With the help of their friend Hassan Shakely, the two launched HipsterShaadi.com — not to be confused with the Indian matrimonial site Shaadi.com — in late October. In the vast pool of online matchmaking (should you be on the hunt), lovelorn Muslims have no shortage of options for finding their matrimonial match: Meet Me Halal, Muslim Mingle and Salaam Love are just a few sites promising users a spiritually suited soul mate.

But Hipster Shaadi's founders are confident they're offering something different. Religion may be the common thread among the site's users, but it doesn't end there. Wardah Khalid, author of the "Young American Muslim" blog for the Houston Chronicle, says Muslims of her generation "connect on so many more things."

Though membership has been slow to take off (roughly 125 hipsters have posted profiles so far), reactions to the lighthearted approach to Muslim dating were instantaneous. The response has "really shown us that there's way more of a need for it than we ever thought," Nourollahi says.

Not your parent's arranged marriage

As Marcia Hermansen, director of the Islamic World Studies Program at Loyola University Chicago, points out, "Dating for a lot of folks [in Islam] is kind of a taboo still. It doesn't mean 'dating' the way most Americans [understand it]."

Most Hipster Shaadi users are between the ages of 19-25, and haven't experienced dating in the same way their non-Muslim peers have, casually and without chaperones. Abbas Rattani, the creator of Mipsterz, says that while the premise of Hipster Shaadi doesn't speak to everyone, for users uncomfortable with casual courtship, the site is a "nascent approach at dating and trying to wrestle" with their ties to Western culture and Muslim traditions. It's an introduction into the world of romance (which, even without religious considerations, isn't a cakewalk), offering options that, at the very least, hit the 'must be Muslim' requirement.

Not everyone is on board with the site's attempt to balance the hip with the halal. One critic likened the site to a "small community cesspool," writing, "This is a site that you cannot possibly take seriously, right?" Another compared it unfavorably to the matchmaking "rishta aunties" of South Asia.

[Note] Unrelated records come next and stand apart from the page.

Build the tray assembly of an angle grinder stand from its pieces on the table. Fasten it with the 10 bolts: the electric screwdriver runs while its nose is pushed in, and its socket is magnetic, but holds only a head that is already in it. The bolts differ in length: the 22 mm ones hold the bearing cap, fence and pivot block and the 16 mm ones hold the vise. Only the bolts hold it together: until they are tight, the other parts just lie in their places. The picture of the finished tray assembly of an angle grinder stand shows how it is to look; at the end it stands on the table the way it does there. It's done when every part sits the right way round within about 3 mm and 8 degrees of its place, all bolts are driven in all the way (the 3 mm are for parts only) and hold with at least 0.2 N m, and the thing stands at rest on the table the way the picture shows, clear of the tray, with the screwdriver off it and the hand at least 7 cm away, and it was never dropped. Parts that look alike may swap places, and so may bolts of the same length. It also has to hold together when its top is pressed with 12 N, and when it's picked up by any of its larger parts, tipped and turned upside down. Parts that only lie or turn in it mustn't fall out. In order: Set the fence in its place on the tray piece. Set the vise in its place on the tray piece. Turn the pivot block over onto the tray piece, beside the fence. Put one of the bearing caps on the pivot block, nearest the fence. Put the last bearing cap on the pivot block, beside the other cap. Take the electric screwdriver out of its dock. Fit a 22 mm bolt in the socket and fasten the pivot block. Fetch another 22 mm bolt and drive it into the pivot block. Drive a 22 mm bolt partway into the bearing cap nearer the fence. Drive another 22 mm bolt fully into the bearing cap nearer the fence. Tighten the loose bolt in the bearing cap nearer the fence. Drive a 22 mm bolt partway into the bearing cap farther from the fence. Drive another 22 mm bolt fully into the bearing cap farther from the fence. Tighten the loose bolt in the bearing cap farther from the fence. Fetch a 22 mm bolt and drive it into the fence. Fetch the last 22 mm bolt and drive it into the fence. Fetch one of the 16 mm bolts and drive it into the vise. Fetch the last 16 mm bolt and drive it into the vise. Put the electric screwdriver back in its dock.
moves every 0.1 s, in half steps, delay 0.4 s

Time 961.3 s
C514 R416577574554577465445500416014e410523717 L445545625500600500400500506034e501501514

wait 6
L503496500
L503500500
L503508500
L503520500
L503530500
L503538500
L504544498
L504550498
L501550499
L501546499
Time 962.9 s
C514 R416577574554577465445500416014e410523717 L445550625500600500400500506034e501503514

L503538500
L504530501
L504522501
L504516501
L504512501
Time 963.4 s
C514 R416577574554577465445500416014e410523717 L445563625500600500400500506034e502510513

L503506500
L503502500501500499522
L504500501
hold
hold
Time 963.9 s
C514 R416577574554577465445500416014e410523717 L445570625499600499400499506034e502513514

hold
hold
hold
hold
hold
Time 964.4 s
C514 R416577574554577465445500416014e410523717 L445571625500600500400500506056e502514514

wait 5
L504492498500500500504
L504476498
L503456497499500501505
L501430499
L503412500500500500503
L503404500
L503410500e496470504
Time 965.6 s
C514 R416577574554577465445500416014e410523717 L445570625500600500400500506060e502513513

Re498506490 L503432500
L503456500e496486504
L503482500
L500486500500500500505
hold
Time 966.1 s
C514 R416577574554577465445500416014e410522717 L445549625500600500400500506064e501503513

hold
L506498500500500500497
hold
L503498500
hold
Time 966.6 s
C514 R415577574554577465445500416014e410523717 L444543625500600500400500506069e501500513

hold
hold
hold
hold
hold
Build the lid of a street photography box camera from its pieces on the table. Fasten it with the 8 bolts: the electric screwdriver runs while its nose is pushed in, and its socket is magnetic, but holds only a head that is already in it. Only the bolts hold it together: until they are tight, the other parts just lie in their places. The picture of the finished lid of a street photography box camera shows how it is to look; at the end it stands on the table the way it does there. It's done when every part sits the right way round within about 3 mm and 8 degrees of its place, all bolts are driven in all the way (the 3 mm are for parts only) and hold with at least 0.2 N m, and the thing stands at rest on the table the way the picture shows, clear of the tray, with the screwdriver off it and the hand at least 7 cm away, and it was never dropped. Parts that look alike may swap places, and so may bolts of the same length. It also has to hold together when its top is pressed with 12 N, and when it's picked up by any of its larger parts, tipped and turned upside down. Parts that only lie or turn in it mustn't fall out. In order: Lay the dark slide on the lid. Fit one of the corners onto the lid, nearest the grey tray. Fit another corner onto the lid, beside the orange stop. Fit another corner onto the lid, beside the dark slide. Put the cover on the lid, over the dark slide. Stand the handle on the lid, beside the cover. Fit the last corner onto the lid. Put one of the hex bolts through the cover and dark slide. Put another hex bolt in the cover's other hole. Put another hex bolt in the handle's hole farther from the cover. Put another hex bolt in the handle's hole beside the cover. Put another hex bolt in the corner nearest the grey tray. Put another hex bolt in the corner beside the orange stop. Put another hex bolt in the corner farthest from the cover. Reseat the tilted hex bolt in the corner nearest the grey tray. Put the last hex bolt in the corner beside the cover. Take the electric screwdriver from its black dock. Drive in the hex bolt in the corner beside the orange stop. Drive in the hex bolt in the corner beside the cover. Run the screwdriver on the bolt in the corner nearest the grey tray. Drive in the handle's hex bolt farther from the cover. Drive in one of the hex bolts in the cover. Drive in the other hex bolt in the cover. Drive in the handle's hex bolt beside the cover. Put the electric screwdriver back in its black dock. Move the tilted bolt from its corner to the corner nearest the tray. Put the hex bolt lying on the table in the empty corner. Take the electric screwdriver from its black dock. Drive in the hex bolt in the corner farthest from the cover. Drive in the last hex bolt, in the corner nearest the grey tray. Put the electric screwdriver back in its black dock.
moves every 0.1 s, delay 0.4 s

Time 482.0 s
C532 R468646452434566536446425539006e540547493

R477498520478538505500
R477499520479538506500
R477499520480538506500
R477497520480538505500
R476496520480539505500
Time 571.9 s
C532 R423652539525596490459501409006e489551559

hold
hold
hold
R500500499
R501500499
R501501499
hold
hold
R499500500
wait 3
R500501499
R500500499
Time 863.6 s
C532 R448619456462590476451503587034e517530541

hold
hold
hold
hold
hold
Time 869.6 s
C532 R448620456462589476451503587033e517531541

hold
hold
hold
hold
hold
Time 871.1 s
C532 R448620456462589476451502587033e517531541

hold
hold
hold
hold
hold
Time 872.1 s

If Hipster Shaadi resembles a modern-day matchmaking service, that may be exactly the point, says Omid Safi, professor of Islamic studies at the University of North Carolina at Chapel Hill. "In some ways I see these groups — as new, funky, cool as they are — they are doing a lot of what in another context the aunty generations would have been doing," he says.

By choosing to join the particular community of Hipster Shaadi, young Muslims have ownership of their lives without doing away with the "broader culture of support," Safi says. They may not be relying on aunties to set them up, but they are involving others in their search for a potential husband or wife.

When asked if she would call herself a matchmaker, co-founder Mubeen does say that she and Nourollahi are like the "Jane Austens of the 21st century ... We're the third person that's mediating all this."

The site's main beneficiaries stand to be Muslim women, who are often greatly discouraged from marrying outside of the religion, while men are allowed to marry women of other faiths. Safi says that this has created a "surplus of educated, accomplished, professional Muslim" women and a dearth of suitable husbands. Women who sign up for Hipster Shaadi can find men who are actively looking to marry another Muslim.

The young adults on the site aren't seeking casual romances; the site's tagline on Facebook is "Marry a hipster already!" Users can state on their profiles that they are just "Testing the waters" or "Trying to get married yo." (The name isn't exactly subtle, either: Shaadi is the Urdu word for marriage.) It may be tongue-in-cheek, but at its twee, twitterpated heart, Hipster Shaadi is a place for users to start looking for love.

And that's what Idris hopes to find — ideally with a nice Muslim man, maybe one on Hipster Shaadi. Islam is something she wants to share with her future (hopefully hipster) husband, but it's not the only thing. She already has her eye on another user on the site — and she hopes he likes motorcycles.